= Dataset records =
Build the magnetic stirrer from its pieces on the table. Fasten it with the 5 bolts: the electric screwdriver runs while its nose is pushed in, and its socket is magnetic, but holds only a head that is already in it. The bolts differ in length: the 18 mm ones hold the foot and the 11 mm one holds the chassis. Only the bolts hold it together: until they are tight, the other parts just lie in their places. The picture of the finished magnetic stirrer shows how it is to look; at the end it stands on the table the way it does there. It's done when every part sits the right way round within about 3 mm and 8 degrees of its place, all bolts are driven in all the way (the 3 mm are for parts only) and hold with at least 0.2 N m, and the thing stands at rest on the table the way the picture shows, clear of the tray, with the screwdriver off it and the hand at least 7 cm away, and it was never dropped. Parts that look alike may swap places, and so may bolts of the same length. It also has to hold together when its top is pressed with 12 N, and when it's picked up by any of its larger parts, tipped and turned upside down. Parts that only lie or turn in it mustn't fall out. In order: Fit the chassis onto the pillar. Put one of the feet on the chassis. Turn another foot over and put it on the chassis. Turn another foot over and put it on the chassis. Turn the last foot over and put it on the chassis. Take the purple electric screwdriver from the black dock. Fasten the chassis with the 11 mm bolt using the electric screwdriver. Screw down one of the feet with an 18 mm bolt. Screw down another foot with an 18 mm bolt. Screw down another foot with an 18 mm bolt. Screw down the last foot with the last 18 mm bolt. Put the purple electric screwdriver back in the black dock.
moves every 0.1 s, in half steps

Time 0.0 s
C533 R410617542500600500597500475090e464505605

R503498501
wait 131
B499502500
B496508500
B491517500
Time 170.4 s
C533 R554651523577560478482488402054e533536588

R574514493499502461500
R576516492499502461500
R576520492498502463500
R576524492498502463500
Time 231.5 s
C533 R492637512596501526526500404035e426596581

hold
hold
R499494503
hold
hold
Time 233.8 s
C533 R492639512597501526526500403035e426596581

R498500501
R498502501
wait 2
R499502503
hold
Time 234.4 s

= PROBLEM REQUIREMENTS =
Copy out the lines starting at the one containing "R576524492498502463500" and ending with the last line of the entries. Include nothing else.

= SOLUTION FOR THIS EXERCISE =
R576524492498502463500
Time 231.5 s
C533 R492637512596501526526500404035e426596581

hold
hold
R499494503
hold
hold
Time 233.8 s
C533 R492639512597501526526500403035e426596581

R498500501
R498502501
wait 2
R499502503
hold
Time 234.4 s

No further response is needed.